Optimizing FAPI homodimers for theranostic applications: The impact of the linker design in DOTAGA.Glu2.(FAPI)2 and DOTAGA.PEG2.Glu.(FAPI)2
摘要
This study evaluated the imaging performance, tumor retention, and therapeutic potential of two new FAPI homodimers, DOTAGA.Glu2.(FAPI)2 and DOTAGA.PEG2.Glu.(FAPI)2, specifically designed to improve FAP-targeted tumor retention.

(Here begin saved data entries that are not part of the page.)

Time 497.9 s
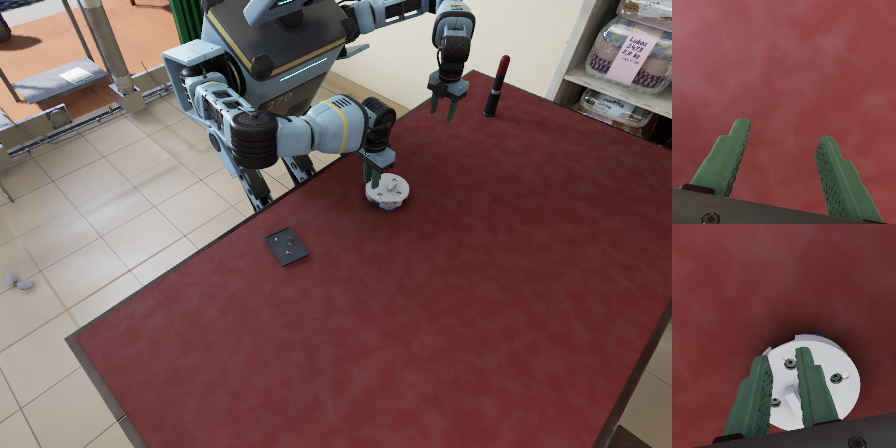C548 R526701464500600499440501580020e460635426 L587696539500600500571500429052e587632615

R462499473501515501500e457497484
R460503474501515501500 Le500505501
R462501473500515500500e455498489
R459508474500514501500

MethodsDOTAGA.Glu2.(FAPI)2 and DOTAGA.PEG2.Glu.(FAPI)2 were radiolabeled with gallium-68 and lutetium-177. In vitro studies included lipophilicity, protein binding, saturation binding, internalization and externalization using FAP+ CAFs. In vivo evaluation in PC3-mice comprised biodistribution, metabolic stability, blood and organ clearance, PET/SPECT/CT imaging, and autoradiography. Therapeutic efficacy was assessed using fractionated radioligand therapy with [177Lu]Lu-DOTAGA.Glu2.(FAPI)2, as monotherapy or combined with everolimus.
ResultsAll radioligands showed > 99% radiochemical purity, high FAP affinity (Kd: 0.9–1.5 nM), hydrophilic profiles (LogDoctanol/PBS ≤-3), and low protein binding (< 10%). They exhibited high internalization and low externalization (~ 20% for [177Lu]Lu-DOTAGA.Glu2.(FAPI)2 and ~ 35% for [177Lu]Lu-DOTAGA.PEG2.Glu.(FAPI)2). The 68Ga-labeled radiotracers displayed sustained tumor uptake up to 3 h p.i. (> 14%I.A./g) with increasing tumor-to-organ ratios. For the 177Lu-labeled analogues the initial uptake was comparable (~ 15%I.A./g at 4 h p.i.), with [177Lu]Lu-DOTAGA.Glu2.(FAPI)2, showing even improved retention compared to [177Lu]Lu-DOTAGA.PEG2.Glu.(FAPI)2 (4.2 ± 0.5 vs. 1.2 ± 0.02%I.A./g at 96 h). Blood clearance was rapid and biphasic, with faster kinetics for DOTAGA.Glu2.(FAPI)2. For the same compound, tumor half-life was significantly prolonged (44.5 vs. 19 h), resulting in 2-fold higher tumor exposure (AUC: 971 ± 74 vs. 542 ± 28%I.A.×h/g). Imaging confirmed high tumor-to-background ratios, while autoradiography revealed heterogeneous intratumoral FAP distribution. Fractionated therapy significantly inhibited tumor growth and improved survival, further enhanced by everolimus.
ConclusionDOTAGA.Glu2.(FAPI)2 demonstrates superior tumor retention, favorable pharmacokinetics, and enhanced therapeutic efficacy, supporting its potential for clinical translation.